Este é um trabalho que, acrescenta, a Secretaria de Saúde tem feito ao longo dos anos, capacitando os técnicos dos municípios para que orientem a população no controle da proliferação do escorpião amarelo, de forte veneno, e responsável pela maior parte dos acidentes no Estado. Esta espécie não é nativa. Foi introduzida no Paraná antes dos anos 90 por meio do transporte passivo destes animais, que se escondem em vãos de lenhas, tábuas e outros materiais, e assim são levados para outros municípios, estados ou até países.

PICADA

Em caso de uma picada, deve-se procurar a Unidade de Pronto Atendimento (UPA) mais próxima o mais rápido possível, principalmente em caso de crianças, para que os danos causados pelo envenenamento sejam minimizados pelo tratamento. O soro antipeçonhento é disponibilizado apenas na Rede SUS.

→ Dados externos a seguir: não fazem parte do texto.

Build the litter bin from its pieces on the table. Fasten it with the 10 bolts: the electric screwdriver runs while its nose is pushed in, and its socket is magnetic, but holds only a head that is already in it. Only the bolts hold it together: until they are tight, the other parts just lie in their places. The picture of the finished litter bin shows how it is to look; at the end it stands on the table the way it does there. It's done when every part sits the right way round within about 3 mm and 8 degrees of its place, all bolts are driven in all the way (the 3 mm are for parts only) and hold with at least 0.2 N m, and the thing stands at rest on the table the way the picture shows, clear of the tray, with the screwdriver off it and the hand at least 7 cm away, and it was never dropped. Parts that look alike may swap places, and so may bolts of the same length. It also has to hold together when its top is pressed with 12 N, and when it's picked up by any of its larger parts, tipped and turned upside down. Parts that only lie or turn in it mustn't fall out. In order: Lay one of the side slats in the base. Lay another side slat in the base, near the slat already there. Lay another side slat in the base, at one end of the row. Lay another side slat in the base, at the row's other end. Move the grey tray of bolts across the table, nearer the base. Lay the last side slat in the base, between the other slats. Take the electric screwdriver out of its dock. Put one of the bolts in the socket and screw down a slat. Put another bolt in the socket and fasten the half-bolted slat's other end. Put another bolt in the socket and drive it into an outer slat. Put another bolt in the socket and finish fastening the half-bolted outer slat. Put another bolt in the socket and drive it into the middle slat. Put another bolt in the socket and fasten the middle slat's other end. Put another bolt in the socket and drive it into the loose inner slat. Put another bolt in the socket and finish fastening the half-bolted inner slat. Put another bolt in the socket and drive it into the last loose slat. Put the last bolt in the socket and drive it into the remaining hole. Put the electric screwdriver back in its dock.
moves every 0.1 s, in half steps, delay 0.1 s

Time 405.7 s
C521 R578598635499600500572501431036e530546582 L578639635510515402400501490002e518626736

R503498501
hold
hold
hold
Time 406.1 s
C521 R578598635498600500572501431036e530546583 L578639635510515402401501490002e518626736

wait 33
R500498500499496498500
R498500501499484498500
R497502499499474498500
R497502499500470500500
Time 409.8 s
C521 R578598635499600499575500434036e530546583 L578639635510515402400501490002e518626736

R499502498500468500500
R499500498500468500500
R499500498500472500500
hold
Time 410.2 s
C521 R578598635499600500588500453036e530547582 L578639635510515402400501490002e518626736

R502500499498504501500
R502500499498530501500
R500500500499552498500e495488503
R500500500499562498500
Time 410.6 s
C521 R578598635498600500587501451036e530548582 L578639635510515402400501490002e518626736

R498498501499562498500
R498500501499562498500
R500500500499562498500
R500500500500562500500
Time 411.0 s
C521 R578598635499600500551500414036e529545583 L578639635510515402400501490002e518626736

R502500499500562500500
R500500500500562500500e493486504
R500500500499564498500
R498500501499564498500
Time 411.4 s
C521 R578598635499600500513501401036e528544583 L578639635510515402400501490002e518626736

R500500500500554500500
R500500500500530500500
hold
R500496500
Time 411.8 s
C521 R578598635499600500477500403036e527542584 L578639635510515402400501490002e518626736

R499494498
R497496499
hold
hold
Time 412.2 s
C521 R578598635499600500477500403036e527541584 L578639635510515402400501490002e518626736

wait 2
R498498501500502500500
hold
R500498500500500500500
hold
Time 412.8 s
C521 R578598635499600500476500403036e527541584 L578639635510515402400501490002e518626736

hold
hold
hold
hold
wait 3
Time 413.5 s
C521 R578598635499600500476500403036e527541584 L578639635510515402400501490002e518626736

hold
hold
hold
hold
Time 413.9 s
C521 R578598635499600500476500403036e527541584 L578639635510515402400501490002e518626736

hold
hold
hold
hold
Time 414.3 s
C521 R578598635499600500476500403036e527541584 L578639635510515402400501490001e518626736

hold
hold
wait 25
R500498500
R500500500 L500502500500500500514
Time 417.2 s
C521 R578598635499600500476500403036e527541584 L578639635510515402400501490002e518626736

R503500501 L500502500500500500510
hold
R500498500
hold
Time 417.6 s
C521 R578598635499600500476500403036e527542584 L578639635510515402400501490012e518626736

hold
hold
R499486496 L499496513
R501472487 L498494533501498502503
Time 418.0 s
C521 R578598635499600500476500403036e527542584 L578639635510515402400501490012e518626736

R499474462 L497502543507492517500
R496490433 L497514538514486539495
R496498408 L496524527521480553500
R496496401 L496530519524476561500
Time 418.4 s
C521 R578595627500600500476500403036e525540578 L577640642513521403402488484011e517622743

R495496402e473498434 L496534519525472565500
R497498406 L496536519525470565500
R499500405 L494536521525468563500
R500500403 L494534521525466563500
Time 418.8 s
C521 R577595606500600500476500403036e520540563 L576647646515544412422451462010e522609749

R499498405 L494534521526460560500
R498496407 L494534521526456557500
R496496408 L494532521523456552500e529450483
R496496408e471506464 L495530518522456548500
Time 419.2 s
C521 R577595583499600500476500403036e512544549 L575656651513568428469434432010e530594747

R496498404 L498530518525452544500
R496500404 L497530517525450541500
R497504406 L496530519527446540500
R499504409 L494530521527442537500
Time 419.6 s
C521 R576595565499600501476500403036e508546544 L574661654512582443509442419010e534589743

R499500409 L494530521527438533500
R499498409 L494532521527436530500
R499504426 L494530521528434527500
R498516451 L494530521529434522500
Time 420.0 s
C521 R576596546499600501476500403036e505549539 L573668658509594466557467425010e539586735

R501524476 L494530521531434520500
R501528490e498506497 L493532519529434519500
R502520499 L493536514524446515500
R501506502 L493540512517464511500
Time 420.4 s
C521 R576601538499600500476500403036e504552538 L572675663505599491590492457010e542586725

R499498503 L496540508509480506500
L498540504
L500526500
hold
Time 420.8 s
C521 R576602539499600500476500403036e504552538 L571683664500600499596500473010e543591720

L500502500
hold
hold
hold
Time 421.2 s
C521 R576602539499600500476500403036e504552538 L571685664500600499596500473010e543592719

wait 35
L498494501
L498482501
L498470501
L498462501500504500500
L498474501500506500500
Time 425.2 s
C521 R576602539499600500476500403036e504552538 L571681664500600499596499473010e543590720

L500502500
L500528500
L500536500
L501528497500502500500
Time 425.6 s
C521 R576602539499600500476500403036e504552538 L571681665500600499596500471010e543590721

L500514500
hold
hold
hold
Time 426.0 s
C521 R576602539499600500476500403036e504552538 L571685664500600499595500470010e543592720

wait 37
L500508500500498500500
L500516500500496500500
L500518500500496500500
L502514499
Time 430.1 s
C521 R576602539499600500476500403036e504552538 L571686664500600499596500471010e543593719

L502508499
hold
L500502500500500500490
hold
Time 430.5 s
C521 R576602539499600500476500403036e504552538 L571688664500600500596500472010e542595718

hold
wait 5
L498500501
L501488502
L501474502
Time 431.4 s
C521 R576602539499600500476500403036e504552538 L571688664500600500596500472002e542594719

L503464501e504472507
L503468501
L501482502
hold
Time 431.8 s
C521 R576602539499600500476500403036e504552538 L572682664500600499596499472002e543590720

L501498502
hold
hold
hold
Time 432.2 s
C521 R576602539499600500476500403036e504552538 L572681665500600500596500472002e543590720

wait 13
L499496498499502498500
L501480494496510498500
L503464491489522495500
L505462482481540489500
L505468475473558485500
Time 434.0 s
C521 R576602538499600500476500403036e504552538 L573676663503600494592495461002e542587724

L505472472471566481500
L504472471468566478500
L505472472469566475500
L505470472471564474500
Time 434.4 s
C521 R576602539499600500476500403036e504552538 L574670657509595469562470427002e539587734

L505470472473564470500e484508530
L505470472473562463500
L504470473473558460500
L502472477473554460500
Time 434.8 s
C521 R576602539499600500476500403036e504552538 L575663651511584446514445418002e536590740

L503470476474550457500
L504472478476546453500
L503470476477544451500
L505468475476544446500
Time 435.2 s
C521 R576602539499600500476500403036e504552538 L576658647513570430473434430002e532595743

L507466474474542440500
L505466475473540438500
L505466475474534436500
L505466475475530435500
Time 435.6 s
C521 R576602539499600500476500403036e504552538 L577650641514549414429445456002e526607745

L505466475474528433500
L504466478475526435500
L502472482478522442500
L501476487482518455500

A picada de um escorpião causa dor imediata, podendo irradiar para o membro e ser acompanhada de adormecimento, vermelhidão e suor. Podem surgir suor excessivo, agitação, tremores, náuseas, vômitos, salivação excessiva, dentre outros sintomas mais graves. “Como se sente a dor logo após a picada, normalmente você vai ver o animal que picou e saber que foi um escorpião. O perigo que temos com as crianças pequenas é que se elas forem picadas, vão sentir a dor, chorar e não vão saber que bicho picou, por isso é importante monitorar a presença deste animal na sua propriedade”, alerta Emanuel.